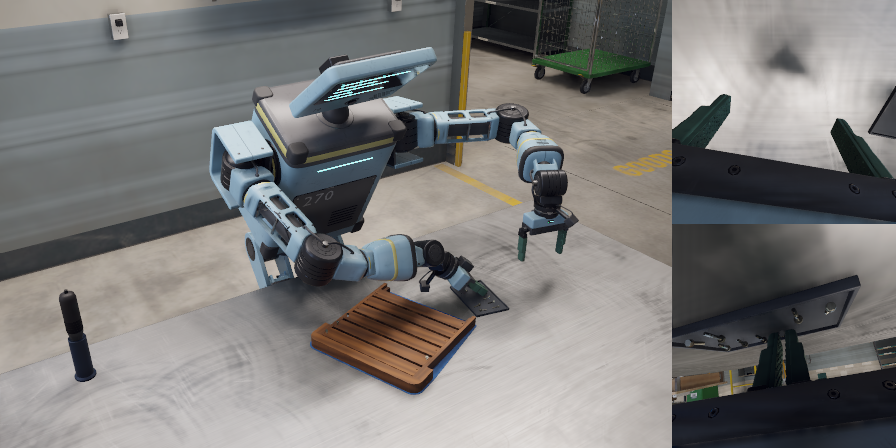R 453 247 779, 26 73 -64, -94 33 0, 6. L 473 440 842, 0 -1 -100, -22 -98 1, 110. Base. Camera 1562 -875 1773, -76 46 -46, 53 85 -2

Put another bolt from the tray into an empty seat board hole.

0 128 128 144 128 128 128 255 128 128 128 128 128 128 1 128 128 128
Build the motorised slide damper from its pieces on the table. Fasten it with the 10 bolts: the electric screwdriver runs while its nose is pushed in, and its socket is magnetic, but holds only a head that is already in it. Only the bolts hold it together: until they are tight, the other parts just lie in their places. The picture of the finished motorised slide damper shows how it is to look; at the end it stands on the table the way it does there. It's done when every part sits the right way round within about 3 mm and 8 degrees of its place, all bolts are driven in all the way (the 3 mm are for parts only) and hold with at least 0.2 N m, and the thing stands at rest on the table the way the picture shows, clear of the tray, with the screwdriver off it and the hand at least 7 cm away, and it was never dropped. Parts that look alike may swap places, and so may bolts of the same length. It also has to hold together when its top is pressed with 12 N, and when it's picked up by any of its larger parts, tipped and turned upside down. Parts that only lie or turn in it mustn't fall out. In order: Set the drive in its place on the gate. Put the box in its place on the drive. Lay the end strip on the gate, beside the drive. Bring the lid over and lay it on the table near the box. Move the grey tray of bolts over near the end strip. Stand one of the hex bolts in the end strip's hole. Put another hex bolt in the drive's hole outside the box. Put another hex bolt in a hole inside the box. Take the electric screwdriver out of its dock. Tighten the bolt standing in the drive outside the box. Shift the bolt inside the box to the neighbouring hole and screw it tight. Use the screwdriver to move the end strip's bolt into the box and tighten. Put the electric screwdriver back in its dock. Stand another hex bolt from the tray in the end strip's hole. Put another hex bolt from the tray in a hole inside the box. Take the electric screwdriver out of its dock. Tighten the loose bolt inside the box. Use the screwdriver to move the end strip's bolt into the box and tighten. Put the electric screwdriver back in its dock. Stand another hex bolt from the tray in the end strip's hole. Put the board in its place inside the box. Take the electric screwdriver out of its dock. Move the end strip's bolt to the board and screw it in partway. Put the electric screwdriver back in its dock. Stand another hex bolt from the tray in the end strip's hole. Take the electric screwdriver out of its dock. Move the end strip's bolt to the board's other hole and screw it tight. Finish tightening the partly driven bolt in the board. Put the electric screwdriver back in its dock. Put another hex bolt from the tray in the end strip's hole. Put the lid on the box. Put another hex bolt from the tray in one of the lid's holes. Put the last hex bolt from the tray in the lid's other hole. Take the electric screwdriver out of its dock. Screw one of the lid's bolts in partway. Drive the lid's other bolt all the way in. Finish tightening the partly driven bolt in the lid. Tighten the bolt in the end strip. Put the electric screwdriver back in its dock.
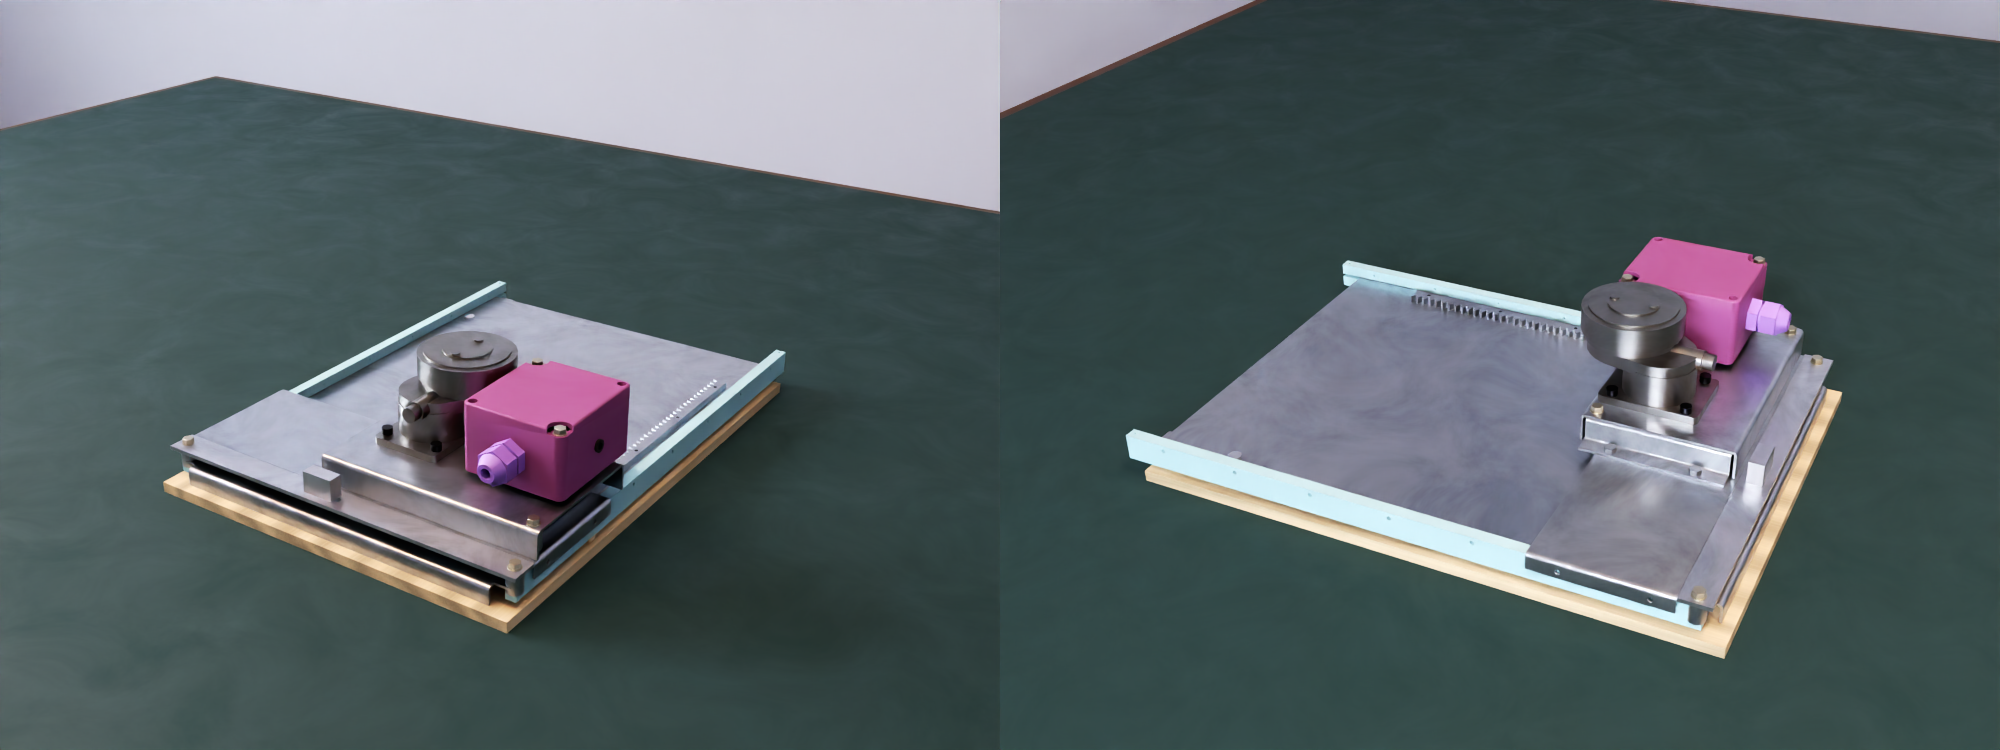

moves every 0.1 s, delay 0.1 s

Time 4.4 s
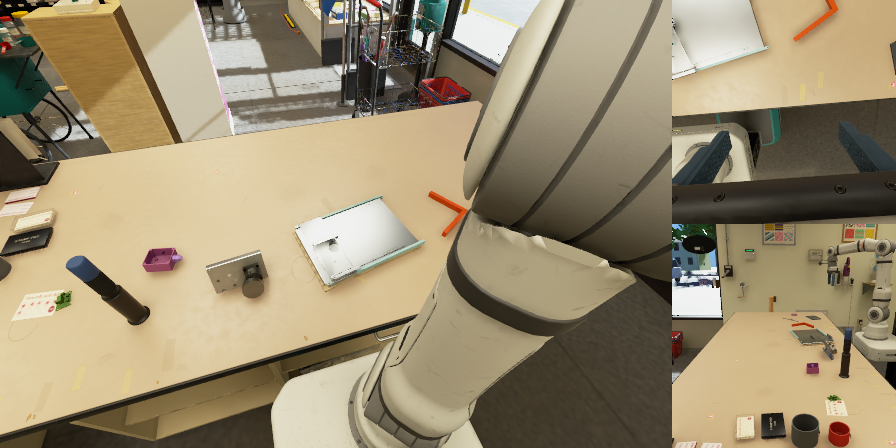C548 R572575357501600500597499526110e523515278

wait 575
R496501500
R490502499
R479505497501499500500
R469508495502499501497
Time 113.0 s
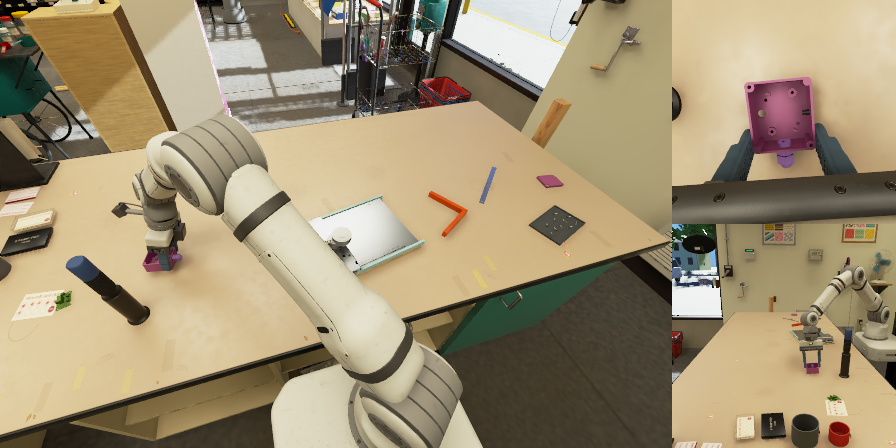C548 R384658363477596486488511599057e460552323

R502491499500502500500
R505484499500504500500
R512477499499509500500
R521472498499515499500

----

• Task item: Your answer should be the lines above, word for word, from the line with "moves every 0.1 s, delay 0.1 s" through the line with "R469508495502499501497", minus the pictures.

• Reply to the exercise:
moves every 0.1 s, delay 0.1 s

Time 4.4 s
C548 R572575357501600500597499526110e523515278

wait 575
R496501500
R490502499
R479505497501499500500
R469508495502499501497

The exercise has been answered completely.